武漢(中国)からのチャーター機で帰国した人々を待っていたのは、「隔離」という思いもよらない扱いだった。感染者を含む邦人の帰国劇は、実にひどいもので、現場はいまだに混乱している。また、クルージングを楽しむはずの豪華客船が、一転して悪夢のような「隔離船」となり、世界中へ報道されている。感染者が増えるたびに速報が流れるのは、もはや日常茶飯事。

だが、本当のところは誰もわからない…。

ニッポンのメディアは、また一つ、中国が抱えている問題を指摘しようと駆け回っているようにも見える。中国のミスや欠点を「チャイナリスク」と大げさに報道すれば、テレビは視聴率を新聞や雑誌は売り上げを伸ばすチャンスにでもなるのだろうか。すべてのメディアは「我々こそが真実を報道している」と主張しているが、果たしてすべてが本当に真実なのだろうか。私は新聞ひとつとっても、一紙だけ読んだからといって、真実は何もわからないと思っている。私がなるべく多くの新聞に目を通すようにしているのは、そのためだ。

また、ニッポン国内の報道だけを見ていては、世界で何が起こっているのかわからない。中国やロシアのメディアにも関心を払い、新興国のメディアにも目を通しているうちに、何となく本質が見えてくることもある。そういう意味では、世界をミスリードするのはメディアの仕事だとすらいえる。

時として、大衆はニュースに過剰反応してしまうもの。
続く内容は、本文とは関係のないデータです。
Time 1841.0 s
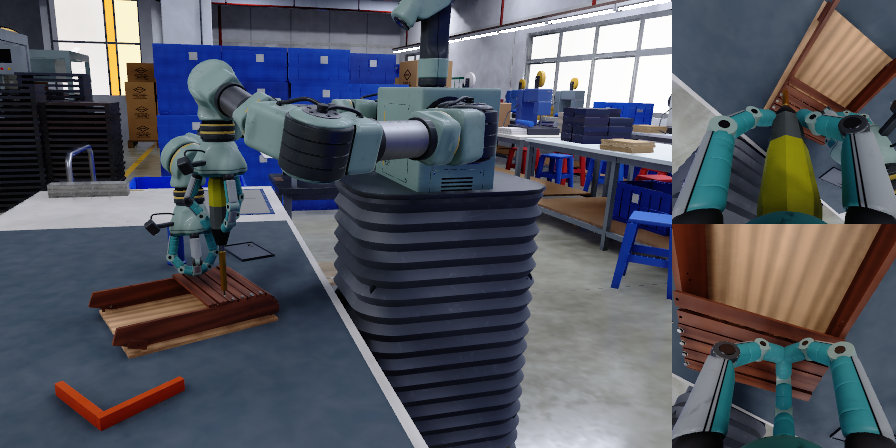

パニックに陥ると、買う必要のないものを慌てて買ったり、デマや嫌がらせといったものまで横行する。目に見えないウイルスも恐ろしいが、人を差別する心の闇こそ恐ろしい。今回の新型ウイルスは、咳や発熱だけでなく「風評被害」という病状も、もたらしているのだ。

しかし、今回の特徴はウイルスの側にあるというよりむしろ、私たちが暮らす社会構造の変化にあるのではないだろうか。人やモノが地球規模で簡単に移動するグローバル化が急激に進む中国で起きたことが、爆発的な感染拡大への懸念を生み出したのだ。現代社会の発展そのものが、かつてない新興感染症の広がりを起こす下地にもなっている。

今の時代、病原となるウイルスや菌はあっという間に遠くまで拡散する。世界の果てで発生した病気が、明日には私たちの近所まで迫っているかもしれない。それだけ私たちは危険な状況に置かれている。そんなリスクを私たちは背負いきれるのだろうか。
こんな状況の中、ニッポンはあと5ヶ月で東京オリンピックを迎える…。